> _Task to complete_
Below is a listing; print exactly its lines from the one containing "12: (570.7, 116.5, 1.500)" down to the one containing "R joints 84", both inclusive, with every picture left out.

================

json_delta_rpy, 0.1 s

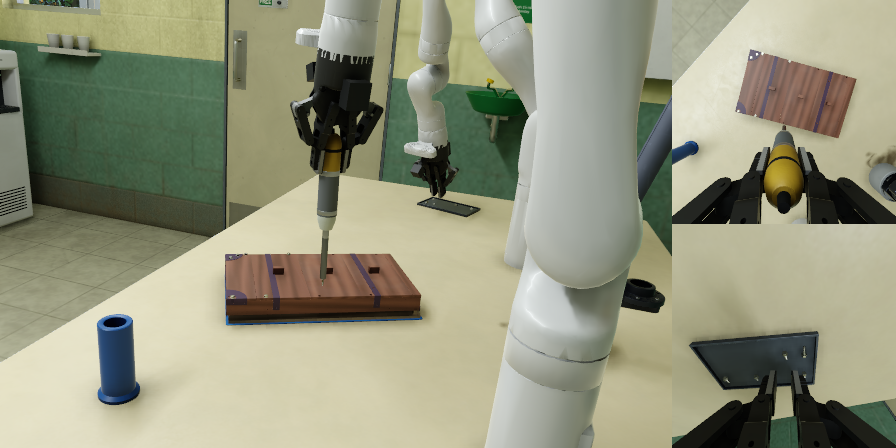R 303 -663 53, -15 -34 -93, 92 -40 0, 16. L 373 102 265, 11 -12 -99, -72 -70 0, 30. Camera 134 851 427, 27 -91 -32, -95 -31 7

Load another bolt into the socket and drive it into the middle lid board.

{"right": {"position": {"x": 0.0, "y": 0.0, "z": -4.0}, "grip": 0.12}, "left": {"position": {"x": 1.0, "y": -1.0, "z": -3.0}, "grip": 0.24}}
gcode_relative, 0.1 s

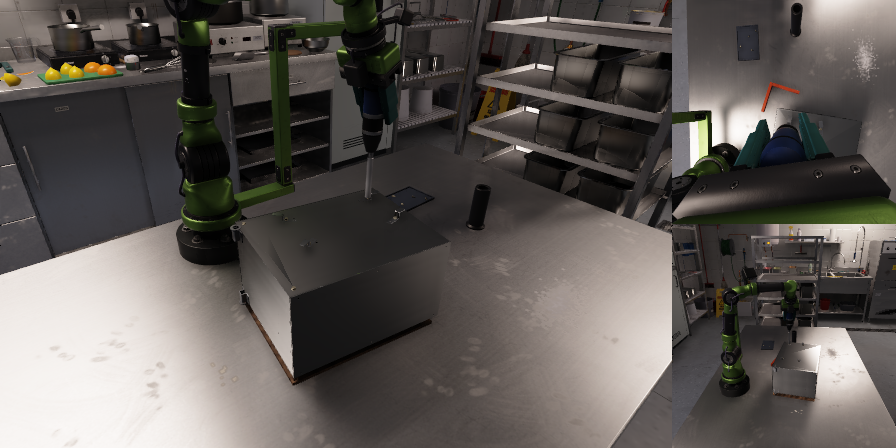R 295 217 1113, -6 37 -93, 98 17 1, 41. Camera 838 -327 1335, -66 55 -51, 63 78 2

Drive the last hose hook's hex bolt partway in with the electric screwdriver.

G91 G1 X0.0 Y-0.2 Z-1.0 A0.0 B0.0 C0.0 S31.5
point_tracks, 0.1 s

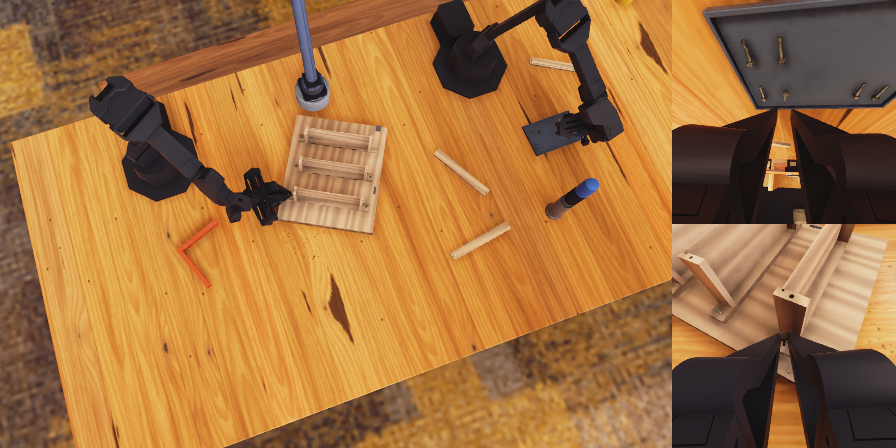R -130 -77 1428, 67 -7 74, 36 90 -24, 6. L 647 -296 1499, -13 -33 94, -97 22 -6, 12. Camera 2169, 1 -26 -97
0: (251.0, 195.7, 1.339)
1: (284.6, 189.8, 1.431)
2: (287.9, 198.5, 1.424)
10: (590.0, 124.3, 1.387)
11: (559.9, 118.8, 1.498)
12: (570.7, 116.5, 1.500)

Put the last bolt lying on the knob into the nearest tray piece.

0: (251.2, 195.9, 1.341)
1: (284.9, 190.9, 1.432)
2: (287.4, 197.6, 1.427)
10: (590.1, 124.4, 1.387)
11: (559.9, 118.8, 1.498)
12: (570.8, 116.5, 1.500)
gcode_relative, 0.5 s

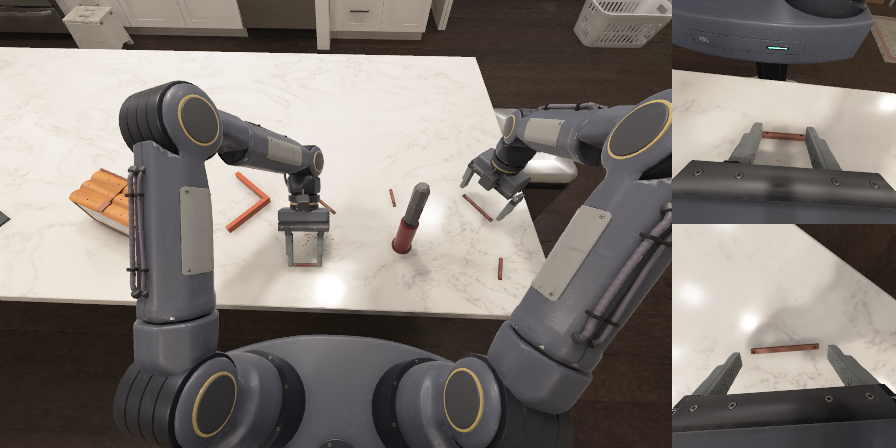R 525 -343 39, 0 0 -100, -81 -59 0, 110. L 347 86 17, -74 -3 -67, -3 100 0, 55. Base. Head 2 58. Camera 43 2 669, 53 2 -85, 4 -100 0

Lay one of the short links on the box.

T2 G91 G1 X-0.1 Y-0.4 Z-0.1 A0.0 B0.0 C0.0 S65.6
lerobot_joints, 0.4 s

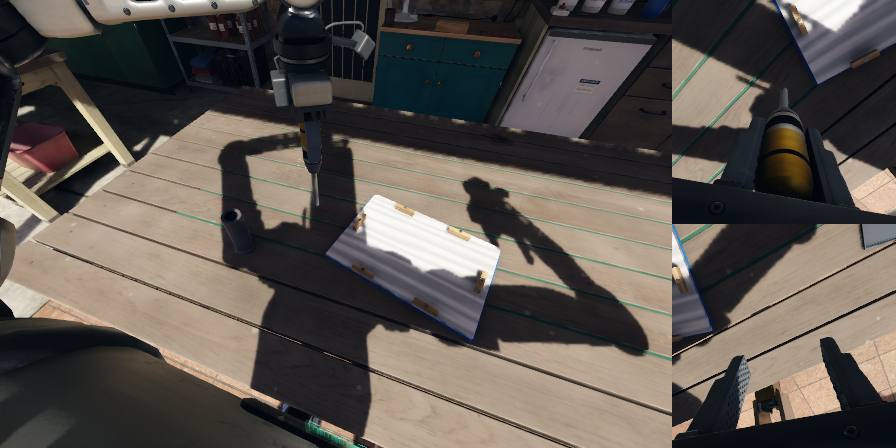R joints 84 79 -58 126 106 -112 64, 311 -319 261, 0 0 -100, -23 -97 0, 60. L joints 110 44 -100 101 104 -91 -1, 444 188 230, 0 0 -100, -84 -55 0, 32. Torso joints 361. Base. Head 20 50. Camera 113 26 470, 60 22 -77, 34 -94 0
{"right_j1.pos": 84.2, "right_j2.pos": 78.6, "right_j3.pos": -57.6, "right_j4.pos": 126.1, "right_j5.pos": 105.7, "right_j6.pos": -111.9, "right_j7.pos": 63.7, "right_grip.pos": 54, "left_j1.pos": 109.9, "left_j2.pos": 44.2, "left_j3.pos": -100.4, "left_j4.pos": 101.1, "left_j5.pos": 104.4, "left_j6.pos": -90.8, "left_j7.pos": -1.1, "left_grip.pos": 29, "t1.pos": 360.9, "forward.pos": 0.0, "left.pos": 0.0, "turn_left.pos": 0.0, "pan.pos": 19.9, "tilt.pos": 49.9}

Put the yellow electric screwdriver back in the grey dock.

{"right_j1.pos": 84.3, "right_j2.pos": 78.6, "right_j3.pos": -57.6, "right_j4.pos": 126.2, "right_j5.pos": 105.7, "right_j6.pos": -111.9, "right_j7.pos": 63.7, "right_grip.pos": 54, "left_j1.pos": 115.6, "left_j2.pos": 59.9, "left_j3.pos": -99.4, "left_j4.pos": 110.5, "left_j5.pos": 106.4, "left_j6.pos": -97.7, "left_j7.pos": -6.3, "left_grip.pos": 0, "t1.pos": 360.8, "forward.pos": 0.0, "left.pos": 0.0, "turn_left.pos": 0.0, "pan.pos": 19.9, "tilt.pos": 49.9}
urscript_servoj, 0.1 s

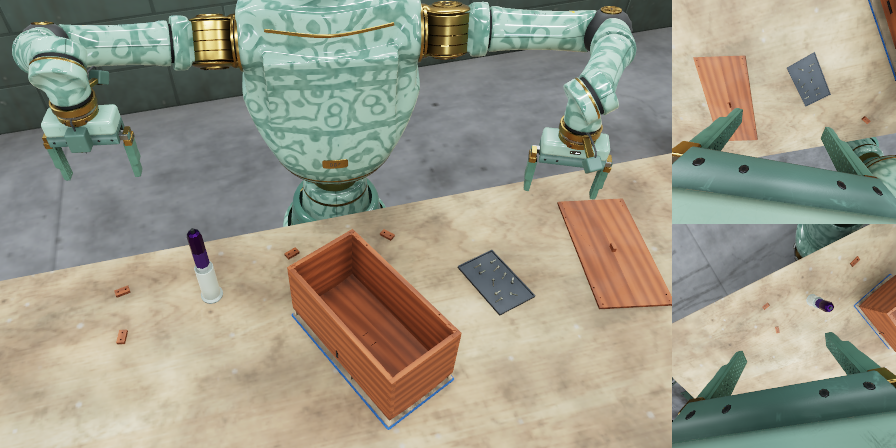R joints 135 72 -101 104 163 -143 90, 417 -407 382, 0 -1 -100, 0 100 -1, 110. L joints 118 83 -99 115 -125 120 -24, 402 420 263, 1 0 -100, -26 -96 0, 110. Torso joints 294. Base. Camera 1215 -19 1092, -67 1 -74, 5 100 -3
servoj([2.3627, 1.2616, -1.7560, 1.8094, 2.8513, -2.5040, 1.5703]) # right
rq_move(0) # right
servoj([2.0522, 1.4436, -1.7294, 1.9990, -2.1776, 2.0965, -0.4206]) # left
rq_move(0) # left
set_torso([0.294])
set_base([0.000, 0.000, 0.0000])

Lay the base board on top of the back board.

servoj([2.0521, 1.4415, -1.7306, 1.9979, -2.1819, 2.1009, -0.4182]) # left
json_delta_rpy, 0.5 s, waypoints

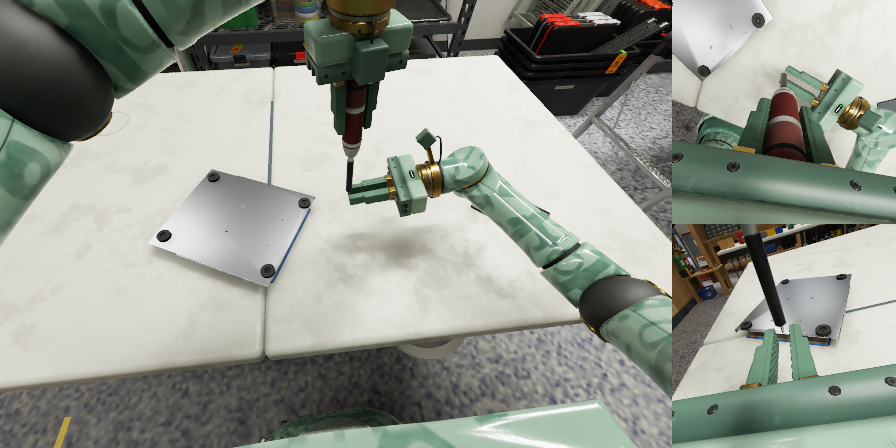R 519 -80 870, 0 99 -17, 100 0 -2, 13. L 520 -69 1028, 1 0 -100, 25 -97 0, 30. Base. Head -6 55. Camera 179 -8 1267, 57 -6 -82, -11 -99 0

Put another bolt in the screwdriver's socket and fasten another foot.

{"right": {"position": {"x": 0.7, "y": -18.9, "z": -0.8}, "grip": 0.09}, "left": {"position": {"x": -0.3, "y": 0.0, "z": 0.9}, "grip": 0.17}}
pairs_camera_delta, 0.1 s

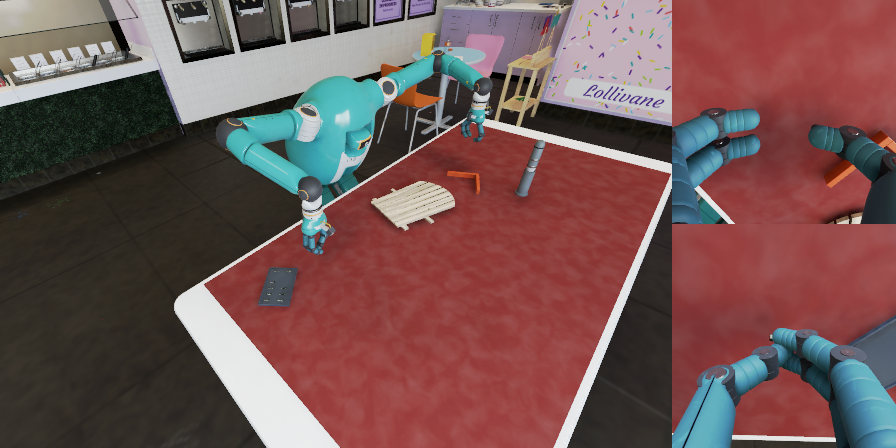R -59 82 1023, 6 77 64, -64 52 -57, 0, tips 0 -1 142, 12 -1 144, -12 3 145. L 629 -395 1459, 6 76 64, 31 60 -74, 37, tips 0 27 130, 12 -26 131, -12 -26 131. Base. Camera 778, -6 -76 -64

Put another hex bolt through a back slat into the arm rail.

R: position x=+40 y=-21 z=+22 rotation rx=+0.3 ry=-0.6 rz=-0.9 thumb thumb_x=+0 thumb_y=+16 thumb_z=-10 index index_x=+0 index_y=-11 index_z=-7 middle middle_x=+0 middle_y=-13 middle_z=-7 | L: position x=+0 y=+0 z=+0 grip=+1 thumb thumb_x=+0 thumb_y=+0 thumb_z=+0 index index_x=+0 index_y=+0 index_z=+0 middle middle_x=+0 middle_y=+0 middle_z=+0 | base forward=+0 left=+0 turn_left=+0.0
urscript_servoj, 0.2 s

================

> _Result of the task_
12: (570.7, 116.5, 1.500)

Put the last bolt lying on the knob into the nearest tray piece.

0: (251.2, 195.9, 1.341)
1: (284.9, 190.9, 1.432)
2: (287.4, 197.6, 1.427)
10: (590.1, 124.4, 1.387)
11: (559.9, 118.8, 1.498)
12: (570.8, 116.5, 1.500)
gcode_relative, 0.5 s

R 525 -343 39, 0 0 -100, -81 -59 0, 110. L 347 86 17, -74 -3 -67, -3 100 0, 55. Base. Head 2 58. Camera 43 2 669, 53 2 -85, 4 -100 0

Lay one of the short links on the box.

T2 G91 G1 X-0.1 Y-0.4 Z-0.1 A0.0 B0.0 C0.0 S65.6
lerobot_joints, 0.4 s

R joints 84 79 -58 126 106 -112 64, 311 -319 261, 0 0 -100, -23 -97 0, 60. L joints 110 44 -100 101 104 -91 -1, 444 188 230, 0 0 -100, -84 -55 0, 32. Torso joints 361. Base. Head 20 50. Camera 113 26 470, 60 22 -77, 34 -94 0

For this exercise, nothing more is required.